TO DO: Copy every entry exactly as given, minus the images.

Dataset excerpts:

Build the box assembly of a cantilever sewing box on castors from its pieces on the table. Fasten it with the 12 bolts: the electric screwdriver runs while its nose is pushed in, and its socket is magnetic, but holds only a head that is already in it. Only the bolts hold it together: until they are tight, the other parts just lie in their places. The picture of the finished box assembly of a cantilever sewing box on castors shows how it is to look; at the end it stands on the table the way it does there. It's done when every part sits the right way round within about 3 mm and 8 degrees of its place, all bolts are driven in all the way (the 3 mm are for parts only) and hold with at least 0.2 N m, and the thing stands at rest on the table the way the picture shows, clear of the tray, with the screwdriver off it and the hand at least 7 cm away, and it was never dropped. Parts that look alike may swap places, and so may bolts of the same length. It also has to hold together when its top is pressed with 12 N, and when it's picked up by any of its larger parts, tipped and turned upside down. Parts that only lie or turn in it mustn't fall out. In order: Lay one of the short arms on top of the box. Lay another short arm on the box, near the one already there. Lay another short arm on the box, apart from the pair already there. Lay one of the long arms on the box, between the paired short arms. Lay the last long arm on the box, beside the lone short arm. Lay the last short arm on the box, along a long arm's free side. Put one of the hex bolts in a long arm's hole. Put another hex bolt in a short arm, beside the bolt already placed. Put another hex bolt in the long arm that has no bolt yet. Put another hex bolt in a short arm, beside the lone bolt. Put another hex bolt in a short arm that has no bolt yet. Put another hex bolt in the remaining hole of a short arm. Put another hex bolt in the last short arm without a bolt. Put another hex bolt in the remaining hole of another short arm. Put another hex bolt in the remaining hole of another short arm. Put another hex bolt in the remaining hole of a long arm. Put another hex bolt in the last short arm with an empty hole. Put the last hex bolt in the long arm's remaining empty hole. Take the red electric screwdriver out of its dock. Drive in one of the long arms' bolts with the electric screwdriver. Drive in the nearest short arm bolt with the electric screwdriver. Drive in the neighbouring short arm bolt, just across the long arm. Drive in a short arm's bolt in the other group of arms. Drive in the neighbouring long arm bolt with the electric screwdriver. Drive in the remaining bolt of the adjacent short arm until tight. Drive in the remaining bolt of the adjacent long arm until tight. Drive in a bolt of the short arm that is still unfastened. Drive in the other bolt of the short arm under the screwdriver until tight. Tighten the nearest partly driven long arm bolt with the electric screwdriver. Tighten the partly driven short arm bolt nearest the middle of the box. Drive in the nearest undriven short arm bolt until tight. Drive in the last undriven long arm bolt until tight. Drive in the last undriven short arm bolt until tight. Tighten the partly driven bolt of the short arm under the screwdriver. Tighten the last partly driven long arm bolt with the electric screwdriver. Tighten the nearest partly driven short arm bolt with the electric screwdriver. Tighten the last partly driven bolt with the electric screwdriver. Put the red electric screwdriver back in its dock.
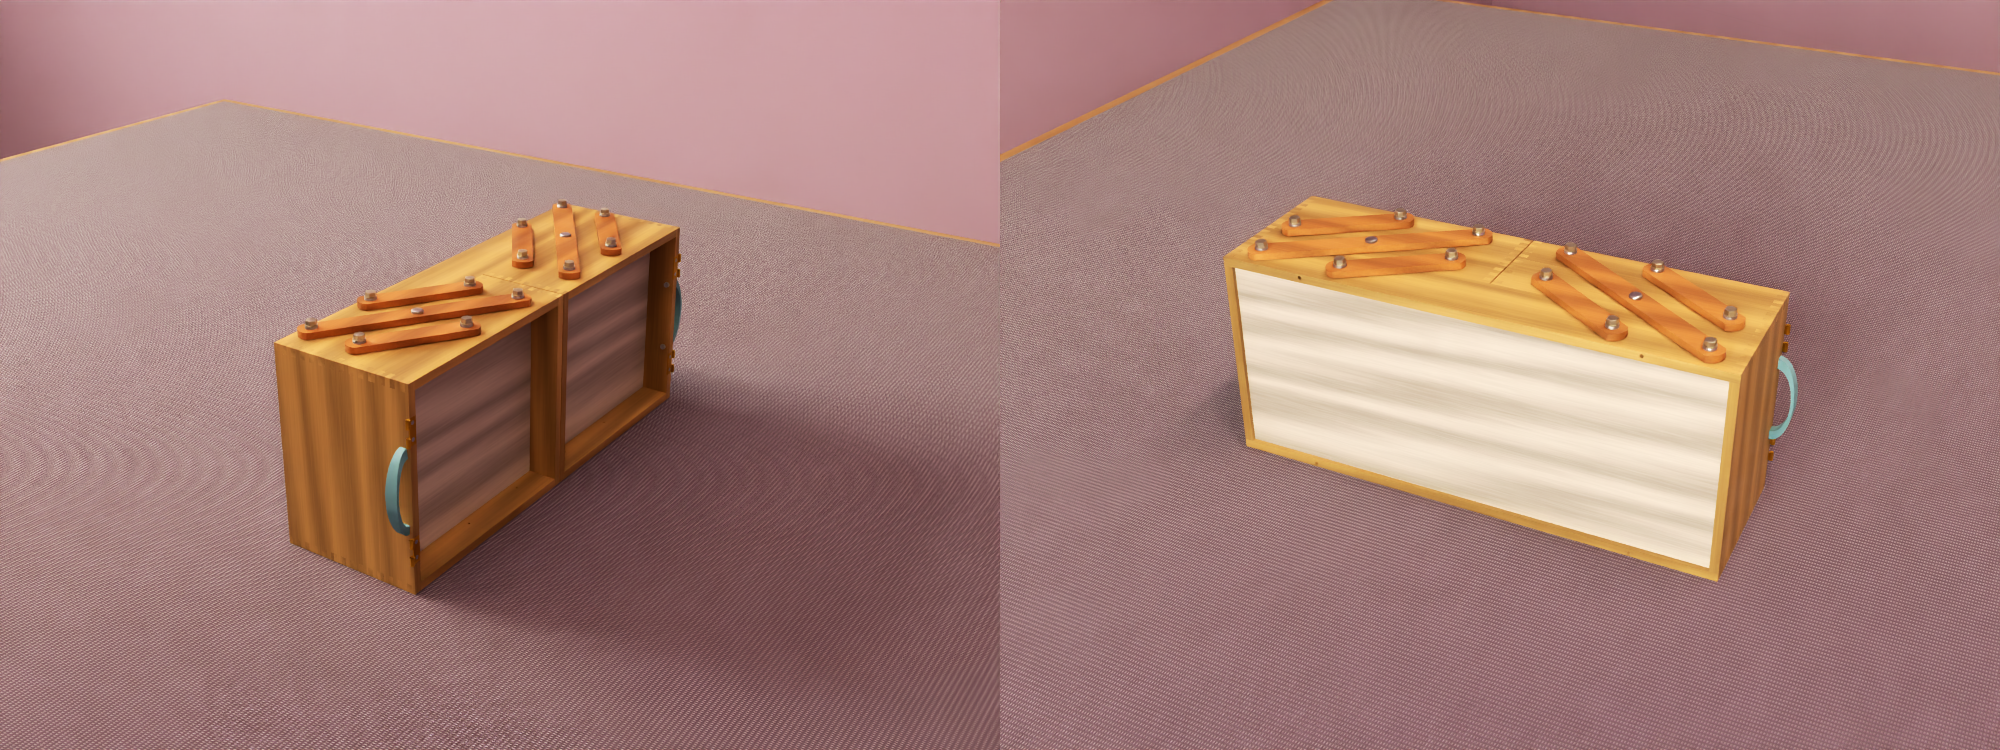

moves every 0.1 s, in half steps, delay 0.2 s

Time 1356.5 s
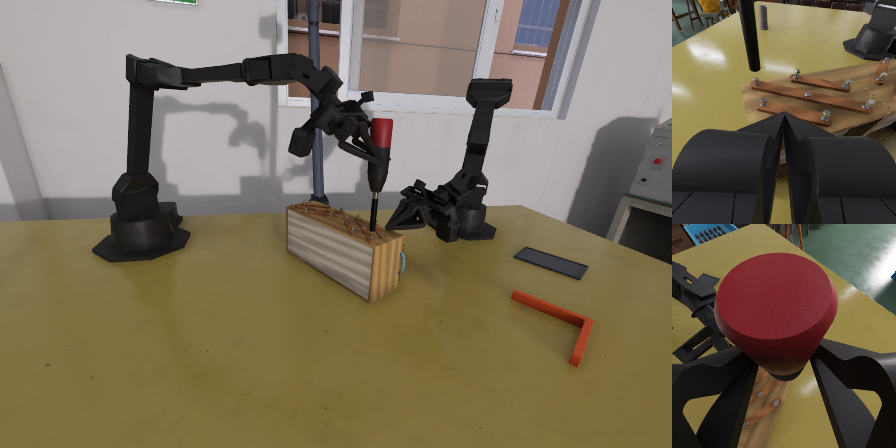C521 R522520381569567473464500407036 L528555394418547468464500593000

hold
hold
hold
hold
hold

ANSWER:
Build the box assembly of a cantilever sewing box on castors from its pieces on the table. Fasten it with the 12 bolts: the electric screwdriver runs while its nose is pushed in, and its socket is magnetic, but holds only a head that is already in it. Only the bolts hold it together: until they are tight, the other parts just lie in their places. The picture of the finished box assembly of a cantilever sewing box on castors shows how it is to look; at the end it stands on the table the way it does there. It's done when every part sits the right way round within about 3 mm and 8 degrees of its place, all bolts are driven in all the way (the 3 mm are for parts only) and hold with at least 0.2 N m, and the thing stands at rest on the table the way the picture shows, clear of the tray, with the screwdriver off it and the hand at least 7 cm away, and it was never dropped. Parts that look alike may swap places, and so may bolts of the same length. It also has to hold together when its top is pressed with 12 N, and when it's picked up by any of its larger parts, tipped and turned upside down. Parts that only lie or turn in it mustn't fall out. In order: Lay one of the short arms on top of the box. Lay another short arm on the box, near the one already there. Lay another short arm on the box, apart from the pair already there. Lay one of the long arms on the box, between the paired short arms. Lay the last long arm on the box, beside the lone short arm. Lay the last short arm on the box, along a long arm's free side. Put one of the hex bolts in a long arm's hole. Put another hex bolt in a short arm, beside the bolt already placed. Put another hex bolt in the long arm that has no bolt yet. Put another hex bolt in a short arm, beside the lone bolt. Put another hex bolt in a short arm that has no bolt yet. Put another hex bolt in the remaining hole of a short arm. Put another hex bolt in the last short arm without a bolt. Put another hex bolt in the remaining hole of another short arm. Put another hex bolt in the remaining hole of another short arm. Put another hex bolt in the remaining hole of a long arm. Put another hex bolt in the last short arm with an empty hole. Put the last hex bolt in the long arm's remaining empty hole. Take the red electric screwdriver out of its dock. Drive in one of the long arms' bolts with the electric screwdriver. Drive in the nearest short arm bolt with the electric screwdriver. Drive in the neighbouring short arm bolt, just across the long arm. Drive in a short arm's bolt in the other group of arms. Drive in the neighbouring long arm bolt with the electric screwdriver. Drive in the remaining bolt of the adjacent short arm until tight. Drive in the remaining bolt of the adjacent long arm until tight. Drive in a bolt of the short arm that is still unfastened. Drive in the other bolt of the short arm under the screwdriver until tight. Tighten the nearest partly driven long arm bolt with the electric screwdriver. Tighten the partly driven short arm bolt nearest the middle of the box. Drive in the nearest undriven short arm bolt until tight. Drive in the last undriven long arm bolt until tight. Drive in the last undriven short arm bolt until tight. Tighten the partly driven bolt of the short arm under the screwdriver. Tighten the last partly driven long arm bolt with the electric screwdriver. Tighten the nearest partly driven short arm bolt with the electric screwdriver. Tighten the last partly driven bolt with the electric screwdriver. Put the red electric screwdriver back in its dock.

moves every 0.1 s, in half steps, delay 0.2 s

Time 1356.5 s
C521 R522520381569567473464500407036 L528555394418547468464500593000

hold
hold
hold
hold
hold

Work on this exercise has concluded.